Our ICML25 paper Approximating Latent Manifolds in Neural Networks via Vanishing Ideals introduces a novel approach to understanding data representation in neural networks through vanishing ideals. To characterize the structure of latent spaces, we scale vanishing ideal algorithms to handle high-dimensional data. The resulting algebraic characterizations can be used to replace standard network layers with more compact and efficient polynomial layers, leading to significant parameter reduction and potential improvements in inference speed while maintaining competitive performance.
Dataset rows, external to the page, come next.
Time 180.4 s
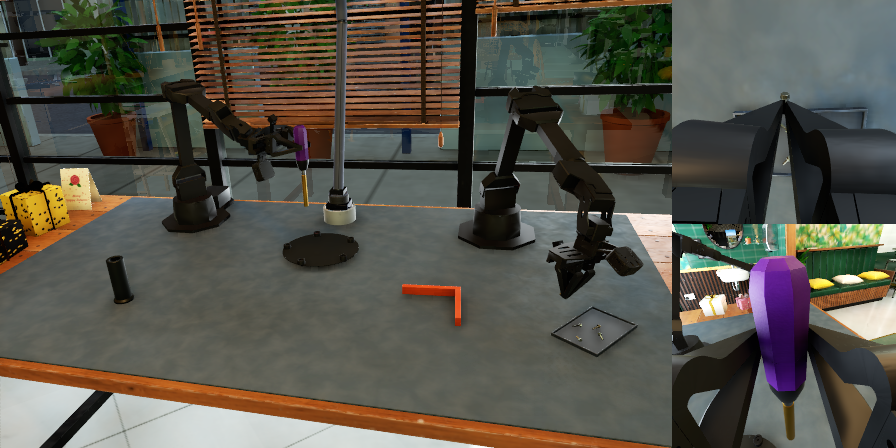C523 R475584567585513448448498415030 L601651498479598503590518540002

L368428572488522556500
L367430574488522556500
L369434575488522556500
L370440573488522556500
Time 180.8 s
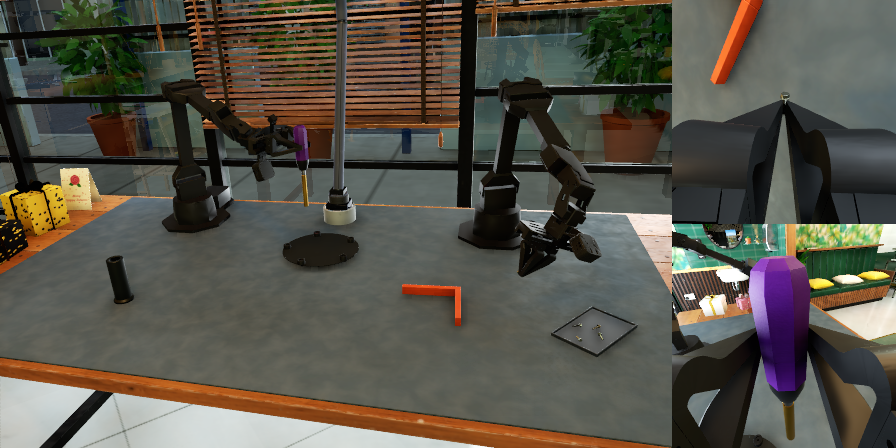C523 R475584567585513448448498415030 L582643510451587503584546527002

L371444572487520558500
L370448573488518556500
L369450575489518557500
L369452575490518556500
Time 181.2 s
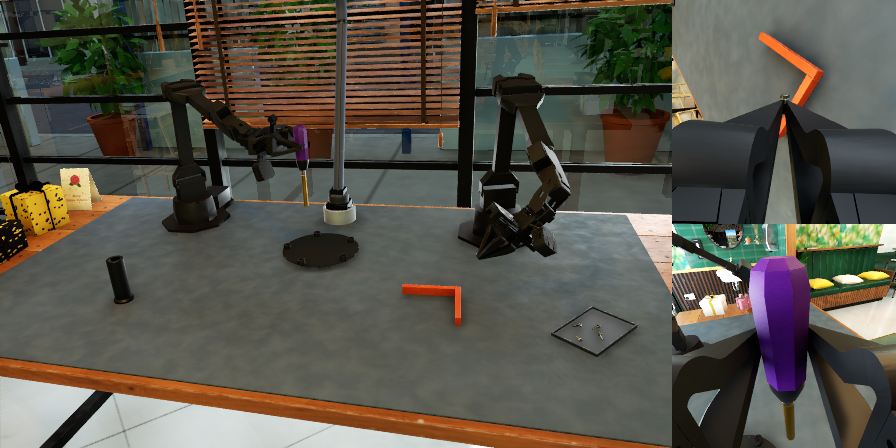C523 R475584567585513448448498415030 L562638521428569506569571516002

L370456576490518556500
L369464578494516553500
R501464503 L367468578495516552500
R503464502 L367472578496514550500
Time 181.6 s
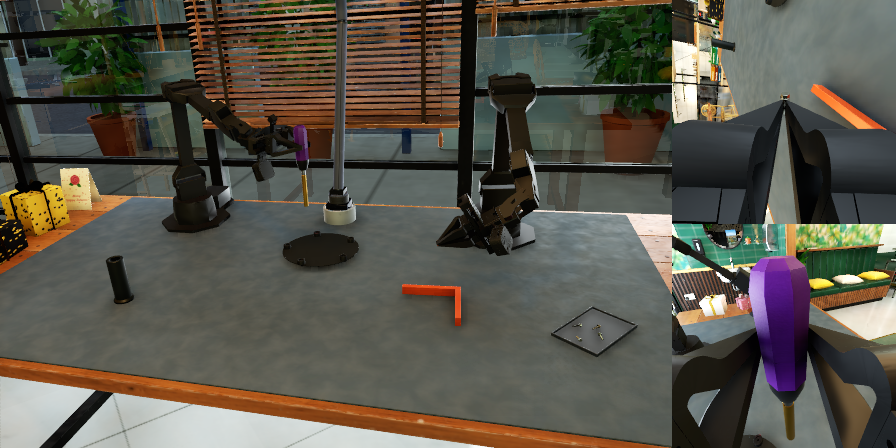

A foundational concept in understanding the efficacy of deep neural networks is the Manifold Hypothesis
Neural networks are often conceptualized as learning complex functions that progressively transform these input data manifolds. Through successive layers, a network can reshape and disentangle these manifolds, ideally leading to representations in its latent spaces where the data becomes more structured or even linearly separable for tasks like classification
To characterize these latent manifolds, we seek to find their algebraic descriptions. Fortunately, many manifolds encountered in such settings can be described as the zero set of a system of polynomial equations. Such a system formally defines an algebraic variety. For example, a sphere in three-dimensional Euclidean space, representing a simple manifold, is defined by all points $(x, y, z)$ that satisfy the single polynomial equation $x^2 + y^2 + z^2 - r^2 = 0$. This algebraic perspective is central to our work, which pursues two primary objectives. First, we investigate whether these complex latent manifolds can be accurately described by a relatively small set of simple polynomial equations. The aim is to see if concise algebraic descriptions can capture the essential geometry of class-specific data representations within neural networks. Second, we explore how such polynomial characterizations, if obtainable, can be leveraged for class separation. The core idea is that even if data points from different classes are not yet linearly separable in a given latent space, their underlying manifold structures, once captured by these polynomials, might offer a direct path to distinguishing them. This is particularly interesting from an efficiency standpoint, as it suggests the possibility of replacing multiple complex, dense layers with more structured and potentially more compact polynomial computations, a concept we will explore through vanishing ideals.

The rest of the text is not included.